A technique that breaks down the original user query into smaller, more specific sub-queries. Each sub-query focuses on a particular aspect of the original query, making it easier to retrieve pertinent information and reduce the complexity of language queries(GraphRAG-Survey).

Query Expansion

A pre-processing technique used in query enhancement to improve search results by supplementing or refining the original query with additional relevant terms or concepts. It aims to capture lexical variations and expand the information content of the query(GraphRAG-Survey).

Query-Focused Summarization

Abbreviation: QFS

A task in natural language processing where the goal is to generate a summary of a document or set of documents that is focused on a specific query.
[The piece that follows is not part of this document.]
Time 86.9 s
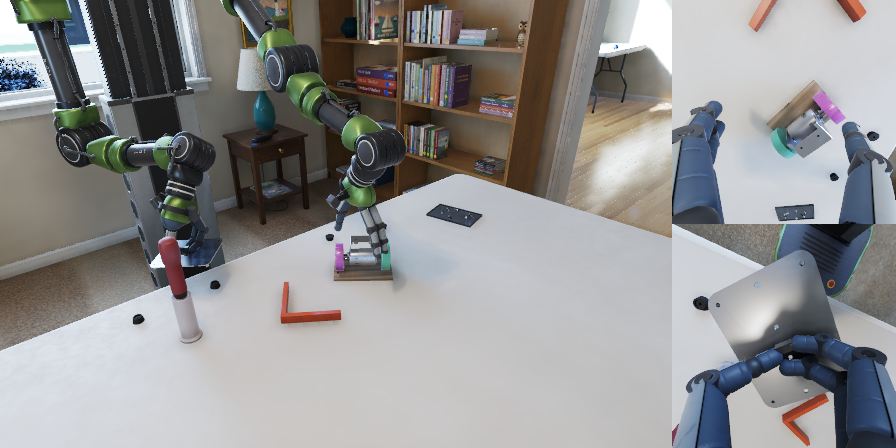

GraphRAG enhances QFS by retrieving relevant subgraphs that capture the broader context and interconnections within the graph structure(GraphRAG-Survey).

Retrieval-Augmented Generation

Abbreviation: RAG Retrieval-Augmented Generation is a methodology that integrates external knowledge retrieval with the generation process of language models. By dynamically querying a large text corpus, RAG enhances the contextual depth, factual accuracy, and relevance of the content generated by language models. It addresses challenges such as hallucinations, lack of domain-specific knowledge, and outdated information by incorporating relevant factual knowledge into the responses(GraphRAG-Survey)(GraphRAG-Survey).

Subgraphs

In GraphRAG, subgraphs refer to comprehensive subsets of a graph that encapsulate relational contexts within a larger structure. Retrieving subgraphs allows for capturing complex patterns, sequences, and dependencies, which are crucial for a deeper understanding of semantic connections in graph-based tasks(GraphRAG-Survey).

Synset

A group of words or phrases that have similar meaning.
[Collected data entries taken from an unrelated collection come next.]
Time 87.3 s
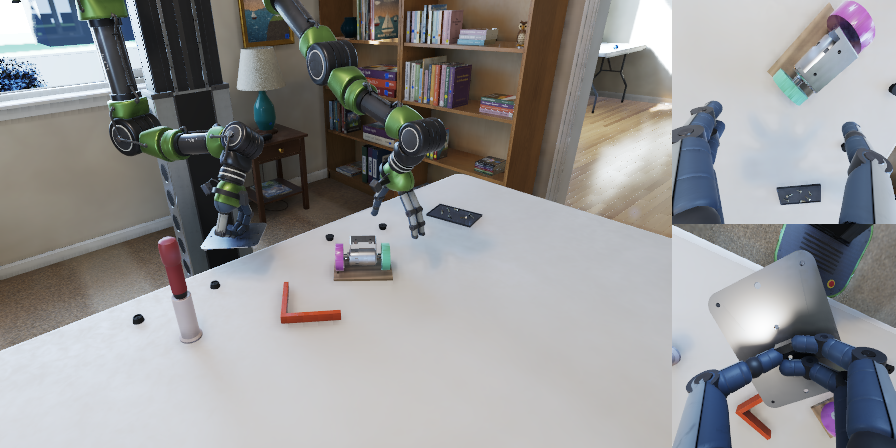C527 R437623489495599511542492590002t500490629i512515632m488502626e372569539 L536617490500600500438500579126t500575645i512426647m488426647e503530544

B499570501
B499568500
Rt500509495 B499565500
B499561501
For example, the words "baby", "infant" and "child" may be consider rough synonyms.

Text-Attributed Graphs

Abbreviation: TAGs

A universal format for graph data used in GraphRAG, where nodes and edges are associated with textual attributes. TAGs can represent knowledge graphs and other graph structures, enabling the retrieval of complex relational knowledge for use in generation tasks(GraphRAG-Survey).

Triplets

Triplets in graph databases consist of entities and their relationships, represented as subject-predicate-object tuples. This structured representation is used in GraphRAG to retrieve and understand relational data within a graph(GraphRAG-Survey).

Vector Indexing

Vector Indexing involves converting graph data into vector representations to facilitate fast retrieval. This is particularly useful for entity linking and rapid query processing, where vector search algorithms like Locality Sensitive Hashing (LSH) are applied. It enables efficient searches and helps maintain structural information during retrieval(GraphRAG-Survey).